Tuesday, May 7, 2013

Goal Focus

Lesson Fourteen

I did a program once with former heavyweight champion George Foreman.  Even though he is the former champion, I still called him Champ.  As we had lunch together that day, I studied his nose from across the table.  A heavyweight boxer’s nose is a work of art.  George Foreman’s nose is a monument to goal orientation.  It has been sculpted by some of the strongest, meanest punchers ever to step into a ring.  I wondered how any man could endure the incredible pain that George Foreman must have endured with so many heavyweight boxers hammering on his nose over the years, so I asked him. 

"If I see what I want real good," he answered.  "I don't notice any pain in gettin' it."

A new reality is an achieved goal.  We are headed into the future at the same rate the second hand sweeps around the clock, whether we like it or not.  We can’t hold back time.  So, given that the future is coming, how are we endeavoring to shape it?  What are we doing now that will leave our mark on our future?  Here are my steps to shaping a new reality:

Visualize Your Goal Vividly  
You must clearly see what you are intending toward.  Generalizations about your intended goals do you no good.  The greater the clarity of your vision, the more focused and efficient your efforts toward it will be.  The more diffused your vision, the less efficient your efforts will be.  I don’t know of anyone who gains value through wasted effort.

Break Your Goal Down into Doable Daily Tasks
When goals loom enormous on the horizon, it’s natural to feel intimidated and to become reluctant to even approach them.  Be realistic about what a human being can accomplish in a day and don’t expect any more of yourself or others.  Realizing goals is far less dramatic that way, but you will eventually get there.

Act on Your Goals Every Day
I'm not suggesting that you work seven days per week.  But, don’t let a workday go by without taking even a small step toward a specific goal.  Progress is progress, no matter how small, and the feeling of accomplishment is just as sweet in many small doses as it is in one large one.  However, breaking the task down into smaller disappointments will not minimize the feeling of disappointment at never achieving the big goal.

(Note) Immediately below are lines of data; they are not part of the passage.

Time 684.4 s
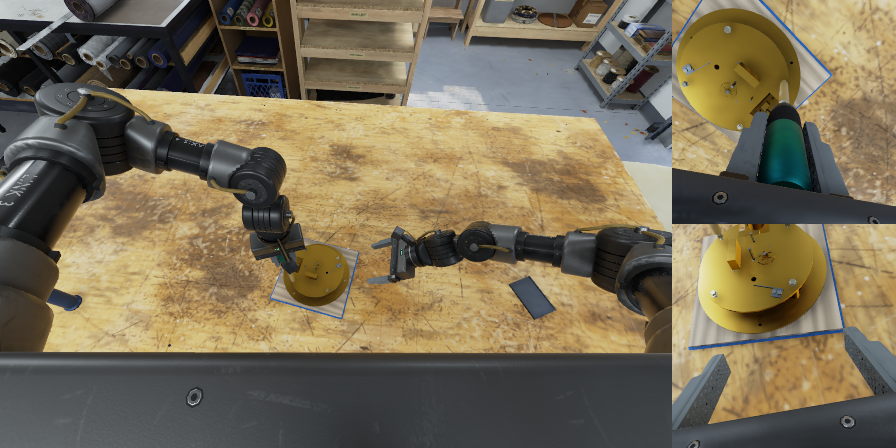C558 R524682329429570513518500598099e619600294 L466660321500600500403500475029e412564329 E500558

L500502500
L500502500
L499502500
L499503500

Here are some of my guidelines for goal achievement:

·      Make sure your goals are measurable, realistic, and challenging.
·      Write down your goals and divide them into short-, mid-, or long-term categories.
·      Set a timetable for achievement, begin and don't stop, concentrate on results, and celebrate when a goal is achieved.   Then immediately replace it with a new goal.
"If you don't know what to do on a daily basis to

achieve your goal, then it is not a goal--it's a fantasy.”